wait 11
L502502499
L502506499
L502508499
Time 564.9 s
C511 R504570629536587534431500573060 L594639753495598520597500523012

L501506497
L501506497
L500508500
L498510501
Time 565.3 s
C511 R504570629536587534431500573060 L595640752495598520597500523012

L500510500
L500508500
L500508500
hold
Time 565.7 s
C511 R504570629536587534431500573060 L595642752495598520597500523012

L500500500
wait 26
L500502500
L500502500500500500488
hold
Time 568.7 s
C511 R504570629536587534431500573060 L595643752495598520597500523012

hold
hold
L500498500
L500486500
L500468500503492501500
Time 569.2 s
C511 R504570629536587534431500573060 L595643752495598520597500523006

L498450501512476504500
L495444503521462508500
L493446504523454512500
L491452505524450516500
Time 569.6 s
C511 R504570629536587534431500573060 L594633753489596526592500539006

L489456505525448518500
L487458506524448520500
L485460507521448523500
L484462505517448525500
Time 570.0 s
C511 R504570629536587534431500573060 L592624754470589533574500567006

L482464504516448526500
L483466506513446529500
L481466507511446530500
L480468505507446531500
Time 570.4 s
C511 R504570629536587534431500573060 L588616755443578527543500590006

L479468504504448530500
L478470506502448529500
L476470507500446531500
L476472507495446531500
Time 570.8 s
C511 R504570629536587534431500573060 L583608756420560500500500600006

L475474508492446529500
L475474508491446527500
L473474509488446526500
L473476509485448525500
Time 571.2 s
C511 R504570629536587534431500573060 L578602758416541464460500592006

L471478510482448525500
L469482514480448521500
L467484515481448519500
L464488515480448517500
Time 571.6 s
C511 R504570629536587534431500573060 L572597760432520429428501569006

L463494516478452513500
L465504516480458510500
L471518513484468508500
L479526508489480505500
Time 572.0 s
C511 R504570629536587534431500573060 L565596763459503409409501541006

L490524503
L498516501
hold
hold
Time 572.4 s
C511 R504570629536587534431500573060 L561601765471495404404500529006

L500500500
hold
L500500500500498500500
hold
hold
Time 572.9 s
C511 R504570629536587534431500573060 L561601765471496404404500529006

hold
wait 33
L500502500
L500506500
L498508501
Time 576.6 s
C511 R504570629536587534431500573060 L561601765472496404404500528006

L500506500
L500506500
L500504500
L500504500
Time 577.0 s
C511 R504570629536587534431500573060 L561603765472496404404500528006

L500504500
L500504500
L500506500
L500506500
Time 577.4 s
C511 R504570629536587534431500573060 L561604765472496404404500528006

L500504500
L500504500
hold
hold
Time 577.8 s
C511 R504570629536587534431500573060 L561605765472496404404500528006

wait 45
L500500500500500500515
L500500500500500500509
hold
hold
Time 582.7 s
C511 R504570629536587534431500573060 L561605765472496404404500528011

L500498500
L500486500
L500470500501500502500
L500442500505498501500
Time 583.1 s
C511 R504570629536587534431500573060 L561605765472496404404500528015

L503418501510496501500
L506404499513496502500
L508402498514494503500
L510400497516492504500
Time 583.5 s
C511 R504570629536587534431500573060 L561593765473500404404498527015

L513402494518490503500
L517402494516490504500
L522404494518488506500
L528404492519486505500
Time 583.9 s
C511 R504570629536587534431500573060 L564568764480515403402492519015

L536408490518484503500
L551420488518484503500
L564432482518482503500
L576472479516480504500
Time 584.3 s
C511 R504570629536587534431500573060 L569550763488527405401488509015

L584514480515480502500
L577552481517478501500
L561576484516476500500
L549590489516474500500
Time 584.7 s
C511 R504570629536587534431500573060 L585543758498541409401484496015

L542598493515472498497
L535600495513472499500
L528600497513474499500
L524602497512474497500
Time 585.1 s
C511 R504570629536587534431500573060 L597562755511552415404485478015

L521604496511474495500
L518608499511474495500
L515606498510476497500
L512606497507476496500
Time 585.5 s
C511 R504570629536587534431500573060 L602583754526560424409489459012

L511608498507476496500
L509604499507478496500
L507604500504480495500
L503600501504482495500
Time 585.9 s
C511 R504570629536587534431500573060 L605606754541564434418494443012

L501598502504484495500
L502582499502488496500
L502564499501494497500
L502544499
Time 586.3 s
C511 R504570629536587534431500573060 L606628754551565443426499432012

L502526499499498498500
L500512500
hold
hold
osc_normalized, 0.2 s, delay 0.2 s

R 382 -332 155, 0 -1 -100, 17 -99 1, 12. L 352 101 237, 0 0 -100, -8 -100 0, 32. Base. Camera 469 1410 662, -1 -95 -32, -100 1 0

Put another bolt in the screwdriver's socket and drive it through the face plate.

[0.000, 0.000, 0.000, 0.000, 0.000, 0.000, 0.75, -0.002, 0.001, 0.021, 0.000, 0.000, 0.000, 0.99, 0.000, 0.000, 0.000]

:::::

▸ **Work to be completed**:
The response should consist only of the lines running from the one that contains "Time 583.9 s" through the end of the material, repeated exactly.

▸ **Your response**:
Time 583.9 s
C511 R504570629536587534431500573060 L564568764480515403402492519015

L536408490518484503500
L551420488518484503500
L564432482518482503500
L576472479516480504500
Time 584.3 s
C511 R504570629536587534431500573060 L569550763488527405401488509015

L584514480515480502500
L577552481517478501500
L561576484516476500500
L549590489516474500500
Time 584.7 s
C511 R504570629536587534431500573060 L585543758498541409401484496015

L542598493515472498497
L535600495513472499500
L528600497513474499500
L524602497512474497500
Time 585.1 s
C511 R504570629536587534431500573060 L597562755511552415404485478015

L521604496511474495500
L518608499511474495500
L515606498510476497500
L512606497507476496500
Time 585.5 s
C511 R504570629536587534431500573060 L602583754526560424409489459012

L511608498507476496500
L509604499507478496500
L507604500504480495500
L503600501504482495500
Time 585.9 s
C511 R504570629536587534431500573060 L605606754541564434418494443012

L501598502504484495500
L502582499502488496500
L502564499501494497500
L502544499
Time 586.3 s
C511 R504570629536587534431500573060 L606628754551565443426499432012

L502526499499498498500
L500512500
hold
hold
osc_normalized, 0.2 s, delay 0.2 s

R 382 -332 155, 0 -1 -100, 17 -99 1, 12. L 352 101 237, 0 0 -100, -8 -100 0, 32. Base. Camera 469 1410 662, -1 -95 -32, -100 1 0

Put another bolt in the screwdriver's socket and drive it through the face plate.

[0.000, 0.000, 0.000, 0.000, 0.000, 0.000, 0.75, -0.002, 0.001, 0.021, 0.000, 0.000, 0.000, 0.99, 0.000, 0.000, 0.000]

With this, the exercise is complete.